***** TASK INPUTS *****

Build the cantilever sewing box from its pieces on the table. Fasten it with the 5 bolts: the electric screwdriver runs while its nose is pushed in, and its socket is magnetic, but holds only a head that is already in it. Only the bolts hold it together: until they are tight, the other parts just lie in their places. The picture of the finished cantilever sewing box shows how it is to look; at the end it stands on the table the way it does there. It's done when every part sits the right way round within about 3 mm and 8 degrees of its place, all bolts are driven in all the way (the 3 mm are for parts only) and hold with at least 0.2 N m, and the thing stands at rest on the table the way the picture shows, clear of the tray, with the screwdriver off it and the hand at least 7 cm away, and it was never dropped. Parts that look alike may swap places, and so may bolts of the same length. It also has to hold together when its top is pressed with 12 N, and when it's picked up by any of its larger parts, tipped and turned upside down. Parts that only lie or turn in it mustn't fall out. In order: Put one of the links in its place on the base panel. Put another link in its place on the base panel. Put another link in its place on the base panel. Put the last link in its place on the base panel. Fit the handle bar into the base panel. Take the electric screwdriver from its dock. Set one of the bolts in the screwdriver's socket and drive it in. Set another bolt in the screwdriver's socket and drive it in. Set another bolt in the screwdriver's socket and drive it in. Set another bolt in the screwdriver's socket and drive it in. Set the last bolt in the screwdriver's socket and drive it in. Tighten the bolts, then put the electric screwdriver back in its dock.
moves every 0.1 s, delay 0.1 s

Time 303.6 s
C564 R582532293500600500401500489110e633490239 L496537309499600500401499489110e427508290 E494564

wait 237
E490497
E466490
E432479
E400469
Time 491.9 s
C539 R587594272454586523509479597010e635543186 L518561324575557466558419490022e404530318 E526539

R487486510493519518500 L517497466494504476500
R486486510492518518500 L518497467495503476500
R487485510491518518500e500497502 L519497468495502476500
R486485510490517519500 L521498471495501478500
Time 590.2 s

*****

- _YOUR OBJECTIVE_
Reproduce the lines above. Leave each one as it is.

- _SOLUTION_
Build the cantilever sewing box from its pieces on the table. Fasten it with the 5 bolts: the electric screwdriver runs while its nose is pushed in, and its socket is magnetic, but holds only a head that is already in it. Only the bolts hold it together: until they are tight, the other parts just lie in their places. The picture of the finished cantilever sewing box shows how it is to look; at the end it stands on the table the way it does there. It's done when every part sits the right way round within about 3 mm and 8 degrees of its place, all bolts are driven in all the way (the 3 mm are for parts only) and hold with at least 0.2 N m, and the thing stands at rest on the table the way the picture shows, clear of the tray, with the screwdriver off it and the hand at least 7 cm away, and it was never dropped. Parts that look alike may swap places, and so may bolts of the same length. It also has to hold together when its top is pressed with 12 N, and when it's picked up by any of its larger parts, tipped and turned upside down. Parts that only lie or turn in it mustn't fall out. In order: Put one of the links in its place on the base panel. Put another link in its place on the base panel. Put another link in its place on the base panel. Put the last link in its place on the base panel. Fit the handle bar into the base panel. Take the electric screwdriver from its dock. Set one of the bolts in the screwdriver's socket and drive it in. Set another bolt in the screwdriver's socket and drive it in. Set another bolt in the screwdriver's socket and drive it in. Set another bolt in the screwdriver's socket and drive it in. Set the last bolt in the screwdriver's socket and drive it in. Tighten the bolts, then put the electric screwdriver back in its dock.
moves every 0.1 s, delay 0.1 s

Time 303.6 s
C564 R582532293500600500401500489110e633490239 L496537309499600500401499489110e427508290 E494564

wait 237
E490497
E466490
E432479
E400469
Time 491.9 s
C539 R587594272454586523509479597010e635543186 L518561324575557466558419490022e404530318 E526539

R487486510493519518500 L517497466494504476500
R486486510492518518500 L518497467495503476500
R487485510491518518500e500497502 L519497468495502476500
R486485510490517519500 L521498471495501478500
Time 590.2 s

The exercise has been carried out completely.